I wanted to make a general thread for deep learning applications to biological/genomic data. Biology is just starting to hit its big data period, driven largely by lower and lower sequencing costs. Applications of deep learning to biological analysis are still very new. When you look at recent publications, you see lots of one hot encoded vectors and hand engineered features. Techniques like pre-training and transfer learning are not widely used. Which is all to say I think there’s a lot of opportunity to improve on existing models.
If you are interested in the space, or come across interesting papers, datasets or problems, post about them here.
I’ve been looking into applying ULMFiT to genomics data for classification, and it works pretty well. I’ve been able to beat a number of published results.
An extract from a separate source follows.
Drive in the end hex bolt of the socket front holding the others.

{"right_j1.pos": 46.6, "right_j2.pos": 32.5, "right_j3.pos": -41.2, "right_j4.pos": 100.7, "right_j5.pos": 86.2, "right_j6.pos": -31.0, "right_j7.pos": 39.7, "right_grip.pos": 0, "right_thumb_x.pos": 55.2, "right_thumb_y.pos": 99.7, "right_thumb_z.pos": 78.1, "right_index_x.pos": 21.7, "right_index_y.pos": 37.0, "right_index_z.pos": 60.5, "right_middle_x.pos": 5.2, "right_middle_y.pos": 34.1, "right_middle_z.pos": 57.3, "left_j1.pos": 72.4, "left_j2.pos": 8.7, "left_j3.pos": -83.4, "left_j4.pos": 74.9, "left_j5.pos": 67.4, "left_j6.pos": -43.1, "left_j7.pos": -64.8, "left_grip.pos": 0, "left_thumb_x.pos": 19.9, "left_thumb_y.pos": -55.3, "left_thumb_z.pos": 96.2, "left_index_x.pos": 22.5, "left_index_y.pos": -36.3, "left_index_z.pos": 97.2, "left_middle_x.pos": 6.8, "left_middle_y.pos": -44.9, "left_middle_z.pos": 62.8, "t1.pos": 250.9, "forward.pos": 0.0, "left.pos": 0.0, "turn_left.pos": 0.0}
The method is a good fit for genomic data because classification corpuses tend to be small, but there are heaps and heaps of unlabeled sequence data available.
I’m excited about this thread. Thanks for starting it!
Your repo looks very interesting. Do you plan to share your notebooks soon?
I also looked into NGS data and wanted to put together a simple CNN classifier for two different species. However, I was not able to find sequence read data that was suitable for this approach as they sequencing setups were too different and, therefore, I thought too easy to identify and not a good basis. (I also put together a repo of this unfinished project.)
If somebody knows a good source for NGS data please let me know.
I wanted to transfer this approach somehow to the PrecisionFDA CDRH Biothreat Challenge. They provided reference genomes of the species to detect and NGS reads of the samples to analyze.
I guess, RNN/transformer architectures with CNN input stages could be a very interesting tool for NGS data.
Along those lines, if you haven’t read the DeepVariant paper you definitely should. It’s by Google/Verily. They use NGS alignment images as input to a standard CNN for SNP classification.
I don’t know how to write papers, I just know how to post things on github
But in terms of performance there are a few more things I want to prove out before I distribute it more widely. There are a few datasets I’m working on right now that I haven’t quite cracked. CRISPR guide scoring has turned out to be more difficult than I expected. I’m working on a dataset where the authors published much better results than I have achieved, and I’m trying to figure out what the missing ingredient is.
There’s another dataset where I can achieve a lower validation loss compared to the authors, but their accuracy/sensitivity/specificity are higher than mine for the test set. Not yet sure what’s going on there.
The other thing I want to code up is the ability to take in large genomic sequences or raw NGS data to make something that feels more practical and useful. The datasets I’ve used so far have been ones used by other publications, which is nice because it allows or a direct performance comparison between methods. But they feel a little sterile to me.
I’ve played around with the raw Oxford Nanopore data a little bit. If you haven’t already seen them, there are a couple of tools that take raw NGS data, in addition to the tools (Albacore) that Oxford Nanopore provides (which I believe uses an RNN under the hood).
DeepBinner is a tool that de-multiplexes barcoded ONT runs using a CNN to classify the reads. It’s written in Keras, and has a published model with weights (and unusually good documentation).
Chiron is a neural net basecalling tool which achieves roughly the same accuracy as Albacore (I think albacore changed to a Chiron-style architecture recently). It’s particularly interesting because it uses CTC layers to do sequence-to-sequence learning i.e. not pre-segmenting the squiggle data into chunks. I think this is a very promising approach & something I want to read more about.
Not a deep learning tool, but SquiggleKit is a handy package for querying & manipulating the signal-level data, which might be a useful reference if you’re building your own stuff.
I’m also very interested in working with the raw signal coming off the NGS devices. It seems likely that there’s all kinds of information inherent in the signal that gets lost when translating to a fastq. It also seems that wide 1D CNN or LSTM networks would have a better chance of picking up surrounding context signal in the raw “squiggle” form than in a basecalled form. That’s just a hunch, though.
That Deep Review paper/repo is really interesting! I love how they have it set up, and how evangelical they are about their methodology. I contacted them a while ago and they connected me with the specific people who contributed to the particular section of interest. A good bunch of folks with a cool approach.
I figured the second one out. The test set has some long (~15000 bp) sequences. The max_len parameter of my model was too low, so most of the sequence (along with anything batched with it) got cut off. Upping max_len and lowering batch size for inference fixed things. Results are now posted.
I always found this topic to be very interesting, but my lack of knowledge in biology kept me out from this subject. Do you know any good introduction to genomics for non biologists?